La fe religiosa sublima y supera la realidad. El creyente no quiere saber la verdad, decía Nietzsche, le basta con la fe. "La fe engaña a los hombres, pero le da brillo a la mirada", apostillaba R. Tagore. Pues, sí. Algo (o mucho) de eso es lo que hay. Desde luego, yo no voy a menospreciar la fe ni a las personas que la practican. Lo que siempre criticaré será la intransigencia y el fanatismo, porque ciegan las luces e imposibilitan cualquier debate o acercamiento. He sido creyente fervoroso durante muchos años. He conocido a gente de ciencia que son creyentes. La historia universal está repleta de científicos, investigadores, literatos, artistas... intelectuales que creen en Dios. Tengo para mí que ciencia y fe son dos mundos que, ora se juntan, ora se pelean, como hacen los hermanos cuando chaveas, dos trenes en vías paralelas que pretenden llevarnos al mismo destino, el de la verdad, y que unas veces se acercan tanto que casi se rozan entre ellos, y otras divergen tanto que parece que uno vaya para Sevilla y el otro, para Almería. La fe, por tanto, no es signo de ignorancia, ni mucho menos. Es otra cosa, otra dimensión del pensar y del conocer, un subproducto primitivo surgido del sentimiento y de la intuición para dar respuesta a realidades ocultas. Mitos que expliquen lo inexplicable. La razón es el dominio de la ciencia, algo sobrevenido a nuestro cerebro con posterioridad. Ciencia y fe, razón y sentimiento, qué fácil en la teoría, qué complejo en la práctica. No puedo olvidarme de nuestro gran Antonio Machado cuando en su "Juan de Mairena" de 1936 sentenció: "No fue la razón, sino la fe en la razón lo que mató en Grecia la fe en los dioses".

De otra manera, no se explica el fenómeno que yo creía atávico acaecido en estos días en muchos puntos de la geografía patria: el de las rogativas por la lluvia. Vírgenes de diferentes advocaciones, Señor de Las Aguas, san Isidros... , procesionados en nuestros pueblos y ciudades con rezos y cánticos imploradores de agua. Algo sentido como natural y necesario por muchos creyentes -no todos. Algo anacrónico, esperpéntico, vergonzoso para muchos no creyentes.

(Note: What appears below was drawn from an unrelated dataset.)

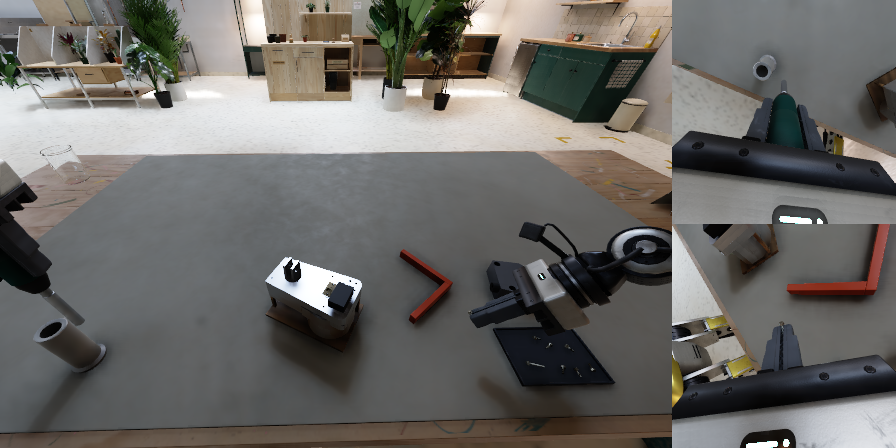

Sin fe es imposible entender tal fenómeno. Llamo al móvil de un amigo sacerdote, muy cercano al obispo.

-¡Por Dios bendito! -le increpo nada más empezar la conversación- ¿Cómo es posible que permitáis este esperpento de procesiones en el siglo en que vivimos? ¡Que ya no estamos en el Nacional catolicismo, por Dios!!!

-Hombre, José María, no te lo tomes así. De toda la vida del Señor esto ha sido y es expresión de la religiosidad popular. De sobra sabemos que no va a llover por mucho que imploremos al Altísimo y a su Santa Madre, pero no podemos ni debemos reprimir lo último y más sagrado que le queda a la gente: su fe.

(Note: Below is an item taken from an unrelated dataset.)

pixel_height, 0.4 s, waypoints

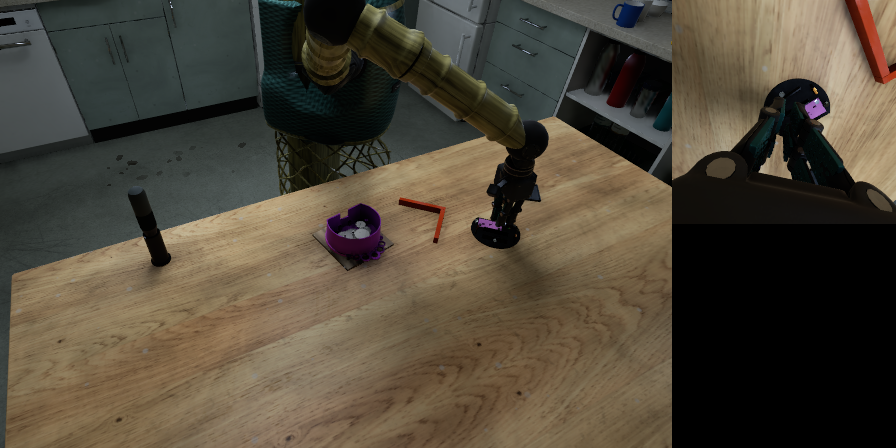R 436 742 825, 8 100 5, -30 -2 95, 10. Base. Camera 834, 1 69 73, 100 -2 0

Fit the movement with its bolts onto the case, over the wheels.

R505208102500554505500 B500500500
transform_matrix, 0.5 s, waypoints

-Pero, hombre -protesto-: para eso estáis los pastores ¿no? Para procurar que el rebaño no se descarríe por caminos ya abandonados.

-¿Abandonados? Eso será lo que tú te crees. Esa costumbre de sacar a los santos sigue tan vigente como en nuestros años de seminario, o más. Mira tú éste.

Pues entonces, apaga y vámonos.




 


"El naturalismo pretende excluir a Dios de cualquier explicación racional seria. Y suele concentrarse en el estudio de la persona humana, que viene reducida a sus dimensiones materiales, físico-químicas y neuronales. Tal como señala una de las respuestas que he mencionado, el desafío mayor que la religión debe afrontar hoy en nombre de la ciencia es el que se presenta como avalado por la neurociencia: algunos pretenden explicar todo lo humano, incluida la conciencia y la religión, mediante la química del cerebro".

Este párrafo lo escribió Mariano Artigas, un filósofo de investigación, en Aceprensa en 1991. Su libro más conocido, Ciencia, razón y fe, de 2011, es un ejercicio formidable de conciliación muy recomendable para el personal interesado en estos temas. Mi opinión al respecto es que los avances logrados en la neurociencia desde entonces apuntan a lo que este hombre, filósofo y sacerdote, se temía: que todo lo humano es física y química. Pero no hay nada que temer: física y química de las buenas. Física y química que permiten y protegen la diversidad, la pluralidad y la libertad de conciencia y de pensamiento. 

¡Que así sea!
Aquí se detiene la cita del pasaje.